La vieillesse est une maladie incurable

«La vie n’a qu’un sens: y être heureux. Si la vie n’est pas synonyme de bonheur, autant ne pas vivre» (Henri de Montherlant)

Lorsque Henri de Montherlant s’est suicidé à l’âge de 77 ans en se tirant une balle dans la gorge, il a été jugé sévèrement. Pourtant il était vieux et presque aveugle.

C’était en 1972. Aujourd’hui, en 2019 on ne condamne plus les suicides violents. Pourtant, il faut imaginer le traumatisme pour les proches, surtout pour ceux qui trouvent le cadavre.

Et pourtant le suicide médicalement assisté est interdit en France, à peine toléré en Suisse.

Pourquoi ne pouvons – nous admettre que des personnes qui arrivent au terme de leur vie demandent une aide pour pouvoir mourir en douceur?

Nous venons d’assister à deux procès en Suisse récemment. Aucun des deux n’avait lieu d’être.  Le docteur Erika Preisig à Bâle, tout comme le docteur Pierre Beck à Genève sont moralement irréprochables. Leur seul crime: avoir aidé des personnes âgées qui demandaient à mourir parce que leurs vies n’avaient plus de sens. La dame de Bâle était très claire dans ses déclarations réitérées devant ses proches et ses médecins. Très claire aussi dans le dernier vidéo tourné pour la police avant de mourir, dans lequel elle dit clairement sa volonté d’en finir avec une vie qui n’avait plus de sens à ses yeux.

La dame de 86 ans  à Genève, qui a voulu mourir avec son mari après 60 ans de vie commune, sous quel prétexte fallait- il la condamner à survivre à son mari atteint de leucémie et en phase terminale de sa maladie? Comment ose- t- on écrire qu’elle était bien portante?

A 86 ans, personne n’est bien portant.

Je suis bien placée pour le savoir. Voilà près de douze ans que j’accompagne des personnes en fin de vie pour l’ADMD en France. Très souvent, je ne fais qu’écouter et conseiller. C’est suffisant pour la plupart de ceux qui nous appellent. Ils se sentent rassurés lorsqu’ils savent qu’on pourra les aider le moment venu.

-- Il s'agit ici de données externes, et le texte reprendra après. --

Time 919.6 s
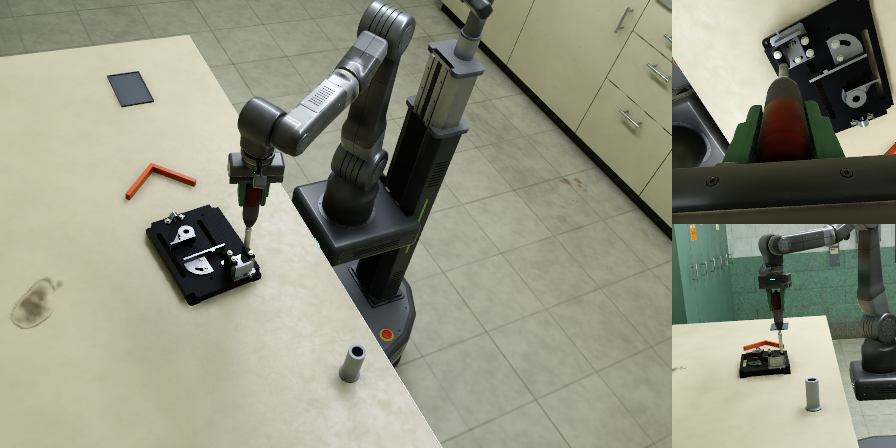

Les personnes atteintes de maladies incurables comme certains cancers et toutes les maladies neurodégénératives (Alzheimer, Parkinson, SLA, sclérose en plaques) peuvent être aidées en Suisse, pas en France. Je les ai souvent accompagnées dans ce dernier voyage qui était à la fois serein et triste. Je ne suis donc pas ce «  cas «  dont parle Jean – Jacques Bise et que Exit Suisse Romande ne pourrait jamais aider. J’ai certainement accompagné autant – si ce n’est plus – de personnes en détresse que lui. D’ailleurs je ne lui ai rien demandé.

Maintenant on se pose la question de la «  ligne rouge «  à ne pas franchir lorsqu’on accompagne un patient dans son dernier voyage.

Je peux répondre à cette question : chaque cas est différent et ce qui compte, c’est l’écoute attentive et intelligente du médecin. De celui qui écoute son coeur et sa conscience.

Cette décision n’est jamais prise à la légère. Elle est facile à prendre lorsqu’on se trouve face à un patient atteint d’une maladie visiblement incurable.

Quid de toutes ces personnes ayant atteint l’hiver de leurs vies? Souffrant des polypathologies qui accompagnent inévitablement la vieillesse? Ostéoporose, arthrite, arthrose, incontinence pour n’en énumérer que quelques unes…

Leurs souffrances n’étant pas visibles, on en déduit que ces personnes sont bien portantes.

On voit la façade, pas la plomberie.

Et mises à part les polypathologies, que penser du désarroi de cette dame de 86 ans qui ne veut pas survivre à son mari? Comment même penser à condamner le médecin courageux et humaniste qui l’a aidée?

En France, personne ne condamne les médecins qui n’osent pas utiliser les doses suffisantes de barbituriques pour appliquer cette fameuse sédation profonde et continue jusqu’à la mort autorisée par une loi  floue et ne prenant pas compte de la souffrance des patients et de leurs proches.

J’ose espérer que les intégristes suisses ne réussiront pas à empêcher les médecins humanistes de continuer à suivre leurs coeurs et leurs consciences. L’autodétermination d’un adulte éclairé et lucide, qui voit arriver la fin de sa vie, devrait être respectée dans tous les pays du monde.